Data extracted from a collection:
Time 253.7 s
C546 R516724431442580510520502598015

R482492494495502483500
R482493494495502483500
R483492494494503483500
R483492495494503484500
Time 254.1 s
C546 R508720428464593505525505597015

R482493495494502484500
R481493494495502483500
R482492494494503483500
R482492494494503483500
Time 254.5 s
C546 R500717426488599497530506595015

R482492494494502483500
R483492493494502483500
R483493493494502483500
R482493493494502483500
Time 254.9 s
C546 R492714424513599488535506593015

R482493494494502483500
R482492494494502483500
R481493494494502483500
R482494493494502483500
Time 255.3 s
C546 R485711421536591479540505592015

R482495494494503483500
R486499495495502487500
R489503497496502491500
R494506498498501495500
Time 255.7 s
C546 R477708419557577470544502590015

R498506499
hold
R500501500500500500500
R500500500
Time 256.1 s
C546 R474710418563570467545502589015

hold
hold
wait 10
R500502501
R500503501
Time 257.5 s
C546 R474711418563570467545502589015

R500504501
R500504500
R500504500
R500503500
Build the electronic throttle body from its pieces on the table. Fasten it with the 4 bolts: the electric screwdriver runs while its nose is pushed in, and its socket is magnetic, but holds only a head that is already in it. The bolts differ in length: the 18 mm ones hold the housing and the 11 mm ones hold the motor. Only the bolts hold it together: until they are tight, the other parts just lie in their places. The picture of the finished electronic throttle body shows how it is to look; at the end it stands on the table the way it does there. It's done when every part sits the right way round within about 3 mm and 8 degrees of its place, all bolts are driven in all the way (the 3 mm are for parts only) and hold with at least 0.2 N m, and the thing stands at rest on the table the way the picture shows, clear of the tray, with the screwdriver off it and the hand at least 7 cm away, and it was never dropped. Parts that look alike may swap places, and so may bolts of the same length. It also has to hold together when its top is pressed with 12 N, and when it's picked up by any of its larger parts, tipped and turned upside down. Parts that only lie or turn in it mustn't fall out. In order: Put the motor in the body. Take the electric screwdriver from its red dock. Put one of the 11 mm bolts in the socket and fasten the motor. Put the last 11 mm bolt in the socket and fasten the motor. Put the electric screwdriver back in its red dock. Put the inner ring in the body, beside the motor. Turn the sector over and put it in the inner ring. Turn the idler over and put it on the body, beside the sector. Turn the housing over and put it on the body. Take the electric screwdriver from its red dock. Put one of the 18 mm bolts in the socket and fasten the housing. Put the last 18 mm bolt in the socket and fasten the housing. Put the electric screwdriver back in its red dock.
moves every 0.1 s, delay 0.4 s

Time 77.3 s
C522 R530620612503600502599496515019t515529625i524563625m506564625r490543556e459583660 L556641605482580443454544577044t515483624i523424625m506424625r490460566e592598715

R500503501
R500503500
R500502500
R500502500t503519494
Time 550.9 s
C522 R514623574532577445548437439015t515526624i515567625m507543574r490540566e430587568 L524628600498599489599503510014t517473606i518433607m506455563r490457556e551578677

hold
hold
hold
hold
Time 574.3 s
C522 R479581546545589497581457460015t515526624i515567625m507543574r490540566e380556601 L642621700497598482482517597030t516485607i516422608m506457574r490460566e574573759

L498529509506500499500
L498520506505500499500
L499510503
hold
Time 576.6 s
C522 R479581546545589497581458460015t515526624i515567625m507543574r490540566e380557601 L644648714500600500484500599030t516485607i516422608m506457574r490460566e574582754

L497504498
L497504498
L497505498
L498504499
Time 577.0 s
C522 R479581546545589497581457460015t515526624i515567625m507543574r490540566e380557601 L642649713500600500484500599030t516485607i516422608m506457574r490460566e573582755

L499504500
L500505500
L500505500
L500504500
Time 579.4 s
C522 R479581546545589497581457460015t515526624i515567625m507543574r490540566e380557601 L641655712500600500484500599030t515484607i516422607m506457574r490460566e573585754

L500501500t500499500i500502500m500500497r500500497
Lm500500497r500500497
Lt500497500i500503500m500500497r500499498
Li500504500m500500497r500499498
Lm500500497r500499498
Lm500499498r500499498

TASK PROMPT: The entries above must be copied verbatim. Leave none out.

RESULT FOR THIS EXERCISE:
Time 253.7 s
C546 R516724431442580510520502598015

R482492494495502483500
R482493494495502483500
R483492494494503483500
R483492495494503484500
Time 254.1 s
C546 R508720428464593505525505597015

R482493495494502484500
R481493494495502483500
R482492494494503483500
R482492494494503483500
Time 254.5 s
C546 R500717426488599497530506595015

R482492494494502483500
R483492493494502483500
R483493493494502483500
R482493493494502483500
Time 254.9 s
C546 R492714424513599488535506593015

R482493494494502483500
R482492494494502483500
R481493494494502483500
R482494493494502483500
Time 255.3 s
C546 R485711421536591479540505592015

R482495494494503483500
R486499495495502487500
R489503497496502491500
R494506498498501495500
Time 255.7 s
C546 R477708419557577470544502590015

R498506499
hold
R500501500500500500500
R500500500
Time 256.1 s
C546 R474710418563570467545502589015

hold
hold
wait 10
R500502501
R500503501
Time 257.5 s
C546 R474711418563570467545502589015

R500504501
R500504500
R500504500
R500503500
Build the electronic throttle body from its pieces on the table. Fasten it with the 4 bolts: the electric screwdriver runs while its nose is pushed in, and its socket is magnetic, but holds only a head that is already in it. The bolts differ in length: the 18 mm ones hold the housing and the 11 mm ones hold the motor. Only the bolts hold it together: until they are tight, the other parts just lie in their places. The picture of the finished electronic throttle body shows how it is to look; at the end it stands on the table the way it does there. It's done when every part sits the right way round within about 3 mm and 8 degrees of its place, all bolts are driven in all the way (the 3 mm are for parts only) and hold with at least 0.2 N m, and the thing stands at rest on the table the way the picture shows, clear of the tray, with the screwdriver off it and the hand at least 7 cm away, and it was never dropped. Parts that look alike may swap places, and so may bolts of the same length. It also has to hold together when its top is pressed with 12 N, and when it's picked up by any of its larger parts, tipped and turned upside down. Parts that only lie or turn in it mustn't fall out. In order: Put the motor in the body. Take the electric screwdriver from its red dock. Put one of the 11 mm bolts in the socket and fasten the motor. Put the last 11 mm bolt in the socket and fasten the motor. Put the electric screwdriver back in its red dock. Put the inner ring in the body, beside the motor. Turn the sector over and put it in the inner ring. Turn the idler over and put it on the body, beside the sector. Turn the housing over and put it on the body. Take the electric screwdriver from its red dock. Put one of the 18 mm bolts in the socket and fasten the housing. Put the last 18 mm bolt in the socket and fasten the housing. Put the electric screwdriver back in its red dock.
moves every 0.1 s, delay 0.4 s

Time 77.3 s
C522 R530620612503600502599496515019t515529625i524563625m506564625r490543556e459583660 L556641605482580443454544577044t515483624i523424625m506424625r490460566e592598715

R500503501
R500503500
R500502500
R500502500t503519494
Time 550.9 s
C522 R514623574532577445548437439015t515526624i515567625m507543574r490540566e430587568 L524628600498599489599503510014t517473606i518433607m506455563r490457556e551578677

hold
hold
hold
hold
Time 574.3 s
C522 R479581546545589497581457460015t515526624i515567625m507543574r490540566e380556601 L642621700497598482482517597030t516485607i516422608m506457574r490460566e574573759

L498529509506500499500
L498520506505500499500
L499510503
hold
Time 576.6 s
C522 R479581546545589497581458460015t515526624i515567625m507543574r490540566e380557601 L644648714500600500484500599030t516485607i516422608m506457574r490460566e574582754

L497504498
L497504498
L497505498
L498504499
Time 577.0 s
C522 R479581546545589497581457460015t515526624i515567625m507543574r490540566e380557601 L642649713500600500484500599030t516485607i516422608m506457574r490460566e573582755

L499504500
L500505500
L500505500
L500504500
Time 579.4 s
C522 R479581546545589497581457460015t515526624i515567625m507543574r490540566e380557601 L641655712500600500484500599030t515484607i516422607m506457574r490460566e573585754

L500501500t500499500i500502500m500500497r500500497
Lm500500497r500500497
Lt500497500i500503500m500500497r500499498
Li500504500m500500497r500499498
Lm500500497r500499498
Lm500499498r500499498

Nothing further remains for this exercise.